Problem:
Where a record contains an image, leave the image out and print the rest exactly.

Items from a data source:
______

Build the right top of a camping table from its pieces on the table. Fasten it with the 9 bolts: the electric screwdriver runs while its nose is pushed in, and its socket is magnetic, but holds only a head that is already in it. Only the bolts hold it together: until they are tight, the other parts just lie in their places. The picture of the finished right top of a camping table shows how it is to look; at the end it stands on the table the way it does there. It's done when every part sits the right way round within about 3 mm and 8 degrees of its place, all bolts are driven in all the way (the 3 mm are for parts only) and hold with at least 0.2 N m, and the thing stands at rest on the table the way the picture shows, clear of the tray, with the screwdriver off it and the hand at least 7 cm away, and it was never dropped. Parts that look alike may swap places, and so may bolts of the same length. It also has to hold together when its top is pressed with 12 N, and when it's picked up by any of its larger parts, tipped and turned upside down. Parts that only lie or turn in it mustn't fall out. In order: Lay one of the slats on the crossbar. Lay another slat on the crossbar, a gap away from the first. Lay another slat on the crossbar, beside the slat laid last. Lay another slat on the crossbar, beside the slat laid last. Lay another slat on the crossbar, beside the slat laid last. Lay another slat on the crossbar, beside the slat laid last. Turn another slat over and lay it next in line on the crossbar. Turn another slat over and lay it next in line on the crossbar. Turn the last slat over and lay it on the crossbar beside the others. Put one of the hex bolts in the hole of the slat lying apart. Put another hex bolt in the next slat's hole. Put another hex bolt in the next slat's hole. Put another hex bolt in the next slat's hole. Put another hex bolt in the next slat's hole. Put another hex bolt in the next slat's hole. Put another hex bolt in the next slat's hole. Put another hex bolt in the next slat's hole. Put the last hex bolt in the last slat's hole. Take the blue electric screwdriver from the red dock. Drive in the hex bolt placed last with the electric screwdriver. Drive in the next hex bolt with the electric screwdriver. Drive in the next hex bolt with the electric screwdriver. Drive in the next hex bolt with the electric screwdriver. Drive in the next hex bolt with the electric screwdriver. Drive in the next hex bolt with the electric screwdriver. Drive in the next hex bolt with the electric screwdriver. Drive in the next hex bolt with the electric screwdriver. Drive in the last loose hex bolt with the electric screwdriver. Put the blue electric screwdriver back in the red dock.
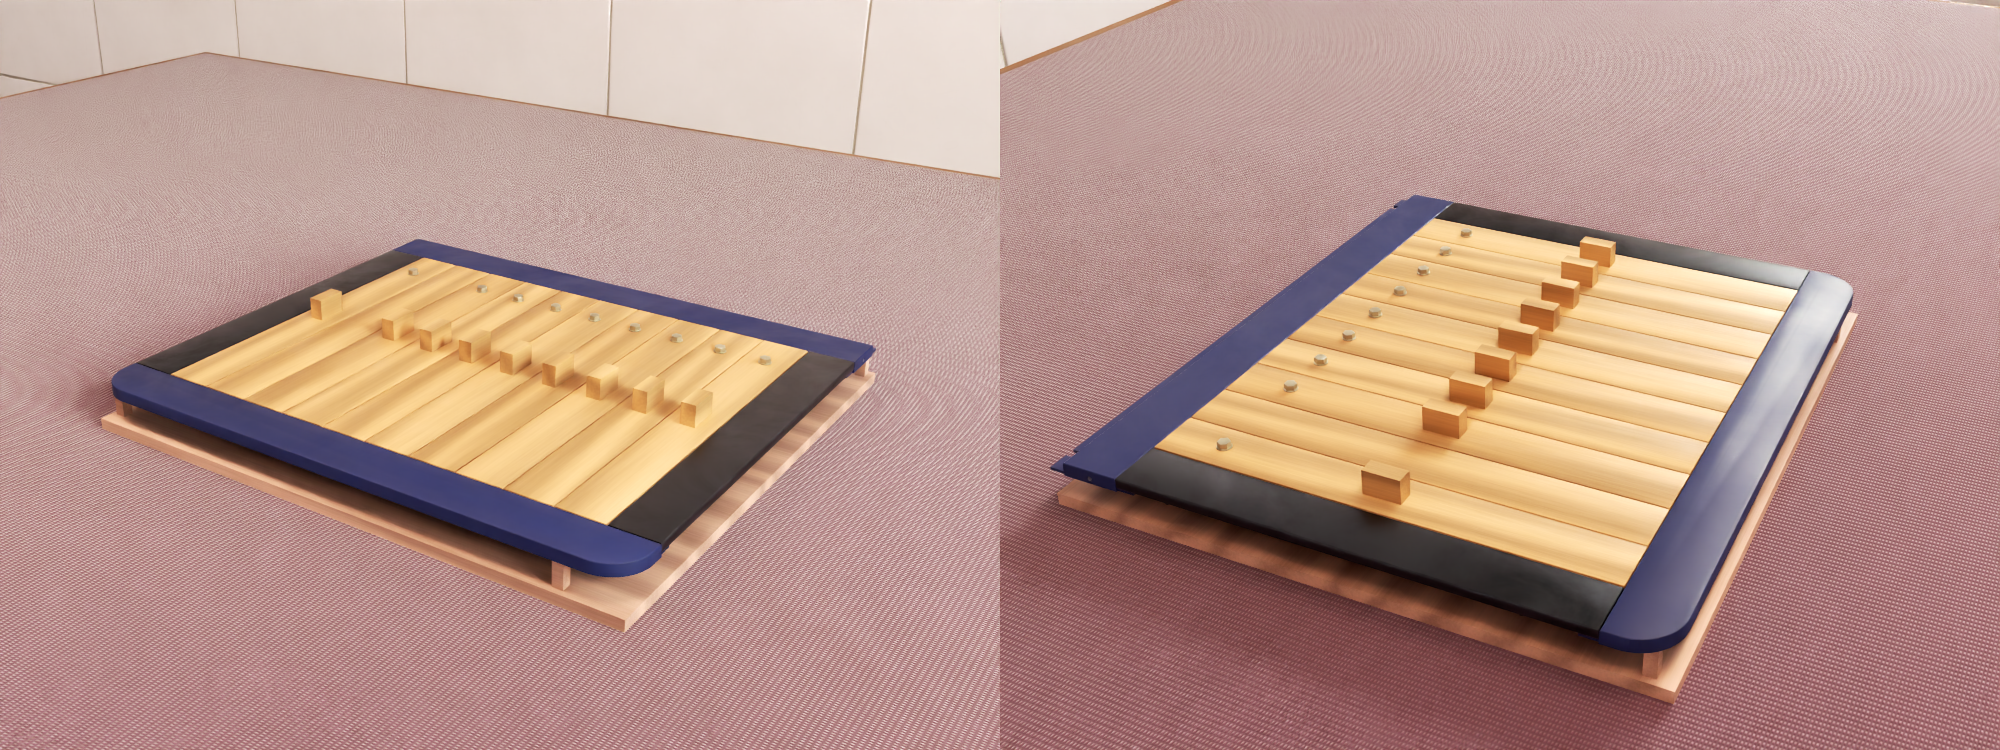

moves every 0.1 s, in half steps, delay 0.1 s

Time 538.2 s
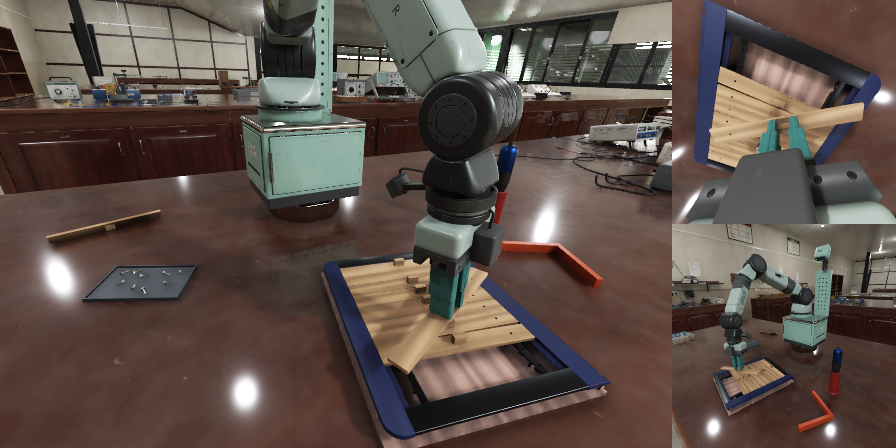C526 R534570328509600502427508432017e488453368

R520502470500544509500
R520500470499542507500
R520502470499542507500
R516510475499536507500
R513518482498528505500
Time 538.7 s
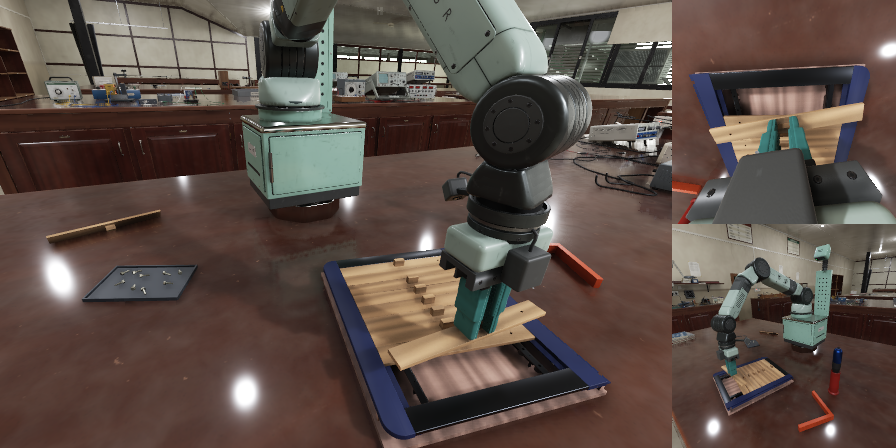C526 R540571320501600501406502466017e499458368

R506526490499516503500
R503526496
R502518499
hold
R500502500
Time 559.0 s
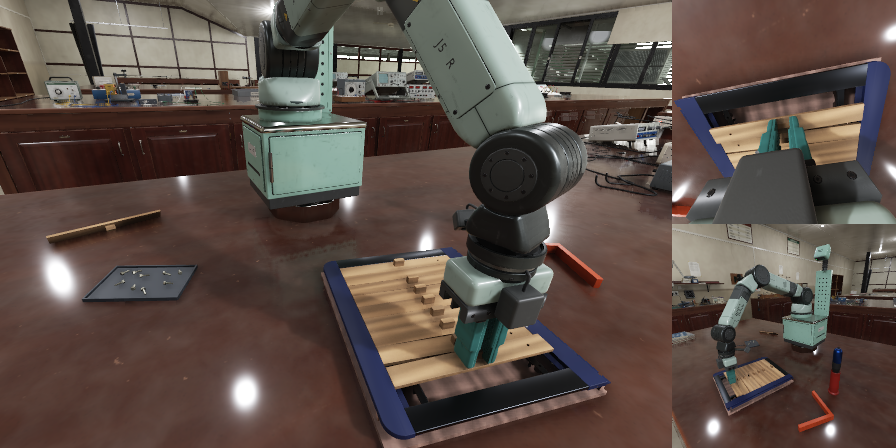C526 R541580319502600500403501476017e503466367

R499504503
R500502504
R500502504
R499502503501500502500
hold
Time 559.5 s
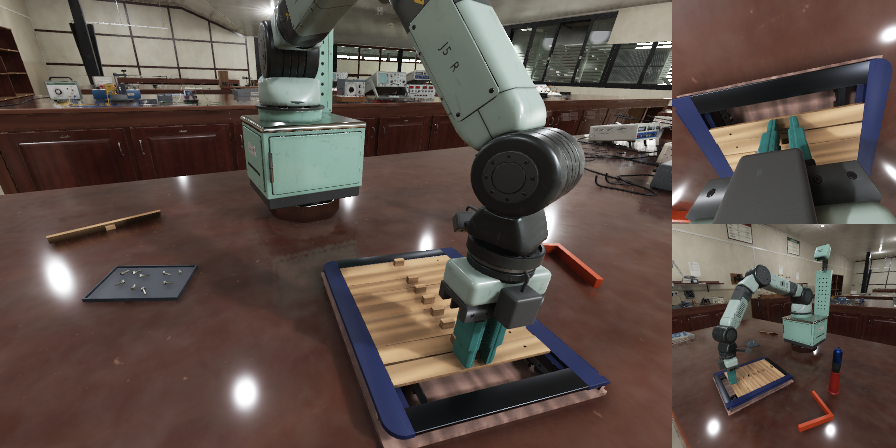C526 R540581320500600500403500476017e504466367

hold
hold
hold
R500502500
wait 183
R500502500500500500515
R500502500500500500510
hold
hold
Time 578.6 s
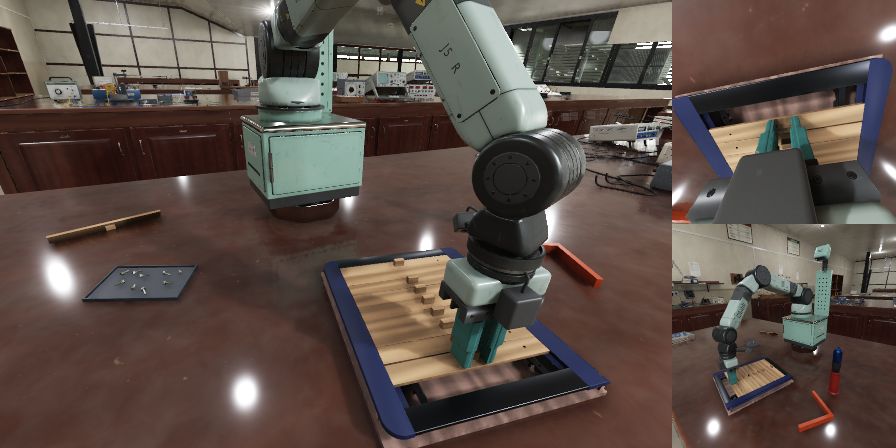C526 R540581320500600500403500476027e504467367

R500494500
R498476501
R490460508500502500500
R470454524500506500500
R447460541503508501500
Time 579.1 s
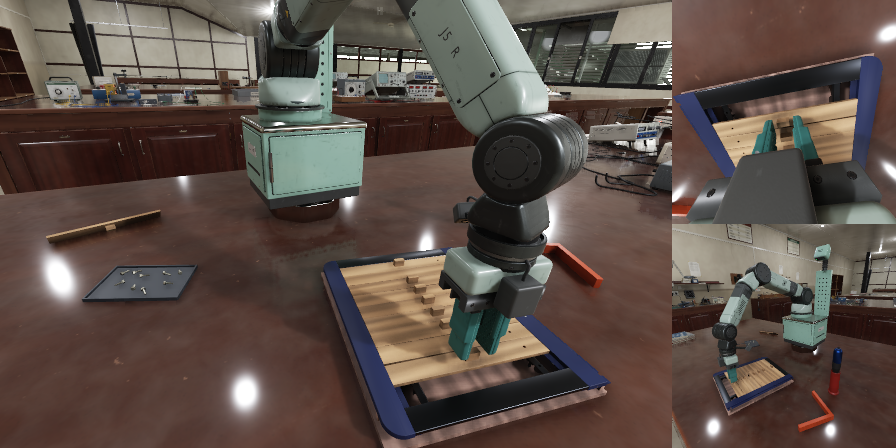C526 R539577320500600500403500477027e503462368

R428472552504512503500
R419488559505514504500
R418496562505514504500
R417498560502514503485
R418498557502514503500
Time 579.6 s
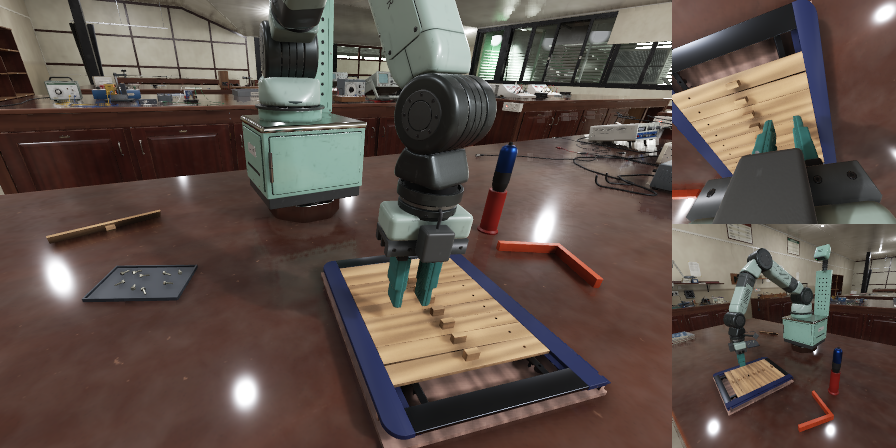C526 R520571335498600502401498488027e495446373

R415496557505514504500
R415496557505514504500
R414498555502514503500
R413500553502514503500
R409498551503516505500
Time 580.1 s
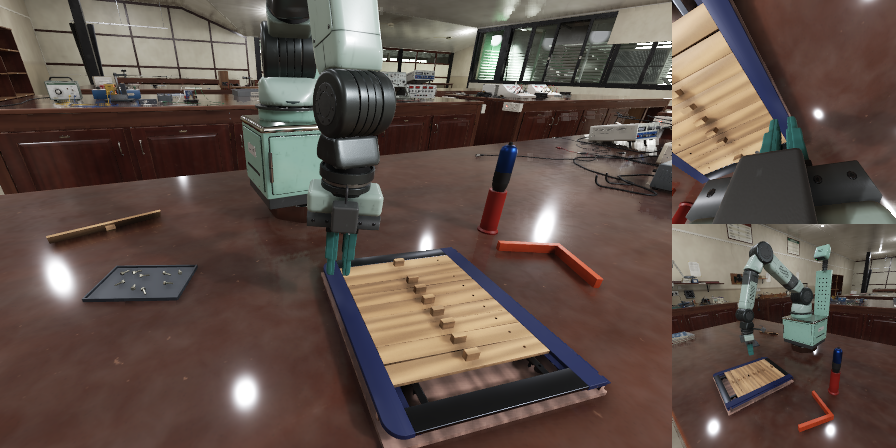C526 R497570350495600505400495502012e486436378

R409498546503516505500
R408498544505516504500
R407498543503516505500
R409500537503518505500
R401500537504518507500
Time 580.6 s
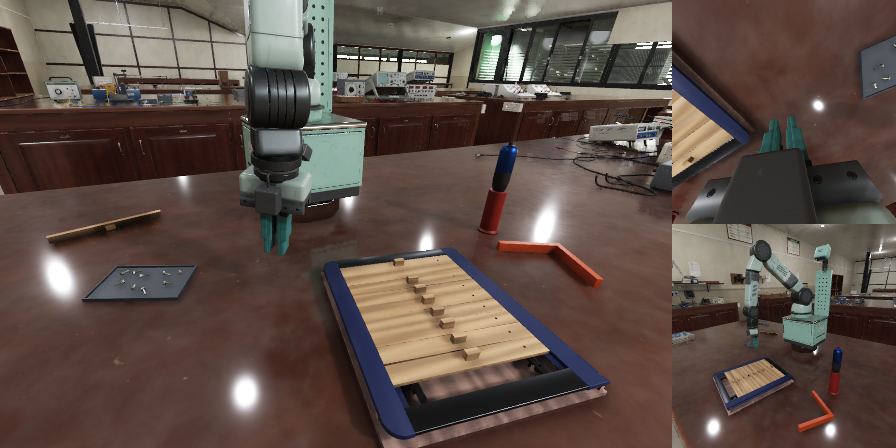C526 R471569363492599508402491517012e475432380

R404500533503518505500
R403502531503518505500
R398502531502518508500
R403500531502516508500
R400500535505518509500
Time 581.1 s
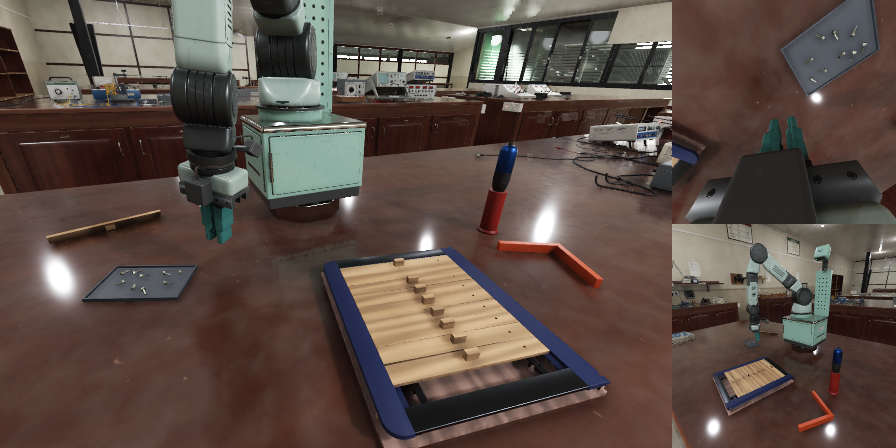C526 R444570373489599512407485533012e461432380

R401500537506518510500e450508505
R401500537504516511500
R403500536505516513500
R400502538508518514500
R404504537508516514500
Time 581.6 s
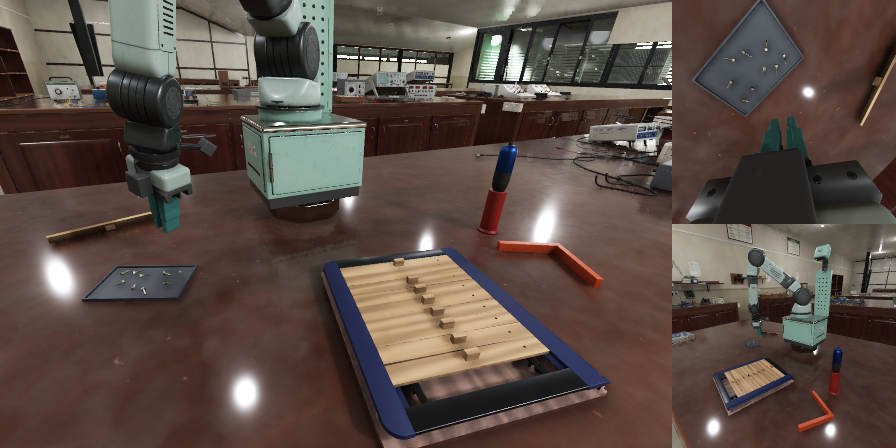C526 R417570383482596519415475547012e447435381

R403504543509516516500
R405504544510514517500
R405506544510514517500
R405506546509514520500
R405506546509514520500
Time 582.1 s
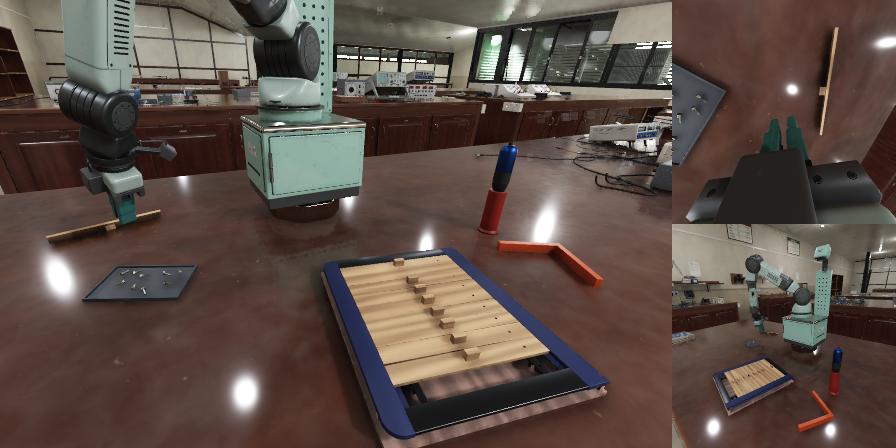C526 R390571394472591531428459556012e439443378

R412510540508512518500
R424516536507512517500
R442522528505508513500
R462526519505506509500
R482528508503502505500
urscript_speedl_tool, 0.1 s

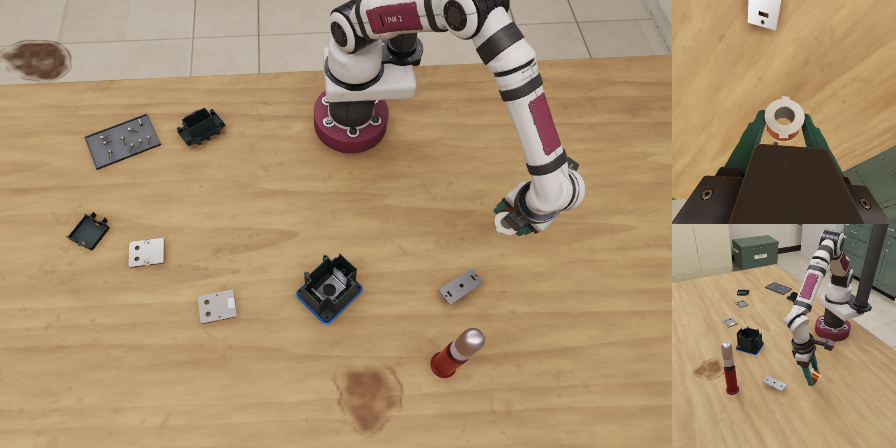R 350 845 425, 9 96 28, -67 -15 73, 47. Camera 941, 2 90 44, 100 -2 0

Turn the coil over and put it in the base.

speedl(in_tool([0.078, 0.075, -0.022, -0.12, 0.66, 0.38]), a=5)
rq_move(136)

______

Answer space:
Build the right top of a camping table from its pieces on the table. Fasten it with the 9 bolts: the electric screwdriver runs while its nose is pushed in, and its socket is magnetic, but holds only a head that is already in it. Only the bolts hold it together: until they are tight, the other parts just lie in their places. The picture of the finished right top of a camping table shows how it is to look; at the end it stands on the table the way it does there. It's done when every part sits the right way round within about 3 mm and 8 degrees of its place, all bolts are driven in all the way (the 3 mm are for parts only) and hold with at least 0.2 N m, and the thing stands at rest on the table the way the picture shows, clear of the tray, with the screwdriver off it and the hand at least 7 cm away, and it was never dropped. Parts that look alike may swap places, and so may bolts of the same length. It also has to hold together when its top is pressed with 12 N, and when it's picked up by any of its larger parts, tipped and turned upside down. Parts that only lie or turn in it mustn't fall out. In order: Lay one of the slats on the crossbar. Lay another slat on the crossbar, a gap away from the first. Lay another slat on the crossbar, beside the slat laid last. Lay another slat on the crossbar, beside the slat laid last. Lay another slat on the crossbar, beside the slat laid last. Lay another slat on the crossbar, beside the slat laid last. Turn another slat over and lay it next in line on the crossbar. Turn another slat over and lay it next in line on the crossbar. Turn the last slat over and lay it on the crossbar beside the others. Put one of the hex bolts in the hole of the slat lying apart. Put another hex bolt in the next slat's hole. Put another hex bolt in the next slat's hole. Put another hex bolt in the next slat's hole. Put another hex bolt in the next slat's hole. Put another hex bolt in the next slat's hole. Put another hex bolt in the next slat's hole. Put another hex bolt in the next slat's hole. Put the last hex bolt in the last slat's hole. Take the blue electric screwdriver from the red dock. Drive in the hex bolt placed last with the electric screwdriver. Drive in the next hex bolt with the electric screwdriver. Drive in the next hex bolt with the electric screwdriver. Drive in the next hex bolt with the electric screwdriver. Drive in the next hex bolt with the electric screwdriver. Drive in the next hex bolt with the electric screwdriver. Drive in the next hex bolt with the electric screwdriver. Drive in the next hex bolt with the electric screwdriver. Drive in the last loose hex bolt with the electric screwdriver. Put the blue electric screwdriver back in the red dock.

moves every 0.1 s, in half steps, delay 0.1 s

Time 538.2 s
C526 R534570328509600502427508432017e488453368

R520502470500544509500
R520500470499542507500
R520502470499542507500
R516510475499536507500
R513518482498528505500
Time 538.7 s
C526 R540571320501600501406502466017e499458368

R506526490499516503500
R503526496
R502518499
hold
R500502500
Time 559.0 s
C526 R541580319502600500403501476017e503466367

R499504503
R500502504
R500502504
R499502503501500502500
hold
Time 559.5 s
C526 R540581320500600500403500476017e504466367

hold
hold
hold
R500502500
wait 183
R500502500500500500515
R500502500500500500510
hold
hold
Time 578.6 s
C526 R540581320500600500403500476027e504467367

R500494500
R498476501
R490460508500502500500
R470454524500506500500
R447460541503508501500
Time 579.1 s
C526 R539577320500600500403500477027e503462368

R428472552504512503500
R419488559505514504500
R418496562505514504500
R417498560502514503485
R418498557502514503500
Time 579.6 s
C526 R520571335498600502401498488027e495446373

R415496557505514504500
R415496557505514504500
R414498555502514503500
R413500553502514503500
R409498551503516505500
Time 580.1 s
C526 R497570350495600505400495502012e486436378

R409498546503516505500
R408498544505516504500
R407498543503516505500
R409500537503518505500
R401500537504518507500
Time 580.6 s
C526 R471569363492599508402491517012e475432380

R404500533503518505500
R403502531503518505500
R398502531502518508500
R403500531502516508500
R400500535505518509500
Time 581.1 s
C526 R444570373489599512407485533012e461432380

R401500537506518510500e450508505
R401500537504516511500
R403500536505516513500
R400502538508518514500
R404504537508516514500
Time 581.6 s
C526 R417570383482596519415475547012e447435381

R403504543509516516500
R405504544510514517500
R405506544510514517500
R405506546509514520500
R405506546509514520500
Time 582.1 s
C526 R390571394472591531428459556012e439443378

R412510540508512518500
R424516536507512517500
R442522528505508513500
R462526519505506509500
R482528508503502505500
urscript_speedl_tool, 0.1 s

R 350 845 425, 9 96 28, -67 -15 73, 47. Camera 941, 2 90 44, 100 -2 0

Turn the coil over and put it in the base.

speedl(in_tool([0.078, 0.075, -0.022, -0.12, 0.66, 0.38]), a=5)
rq_move(136)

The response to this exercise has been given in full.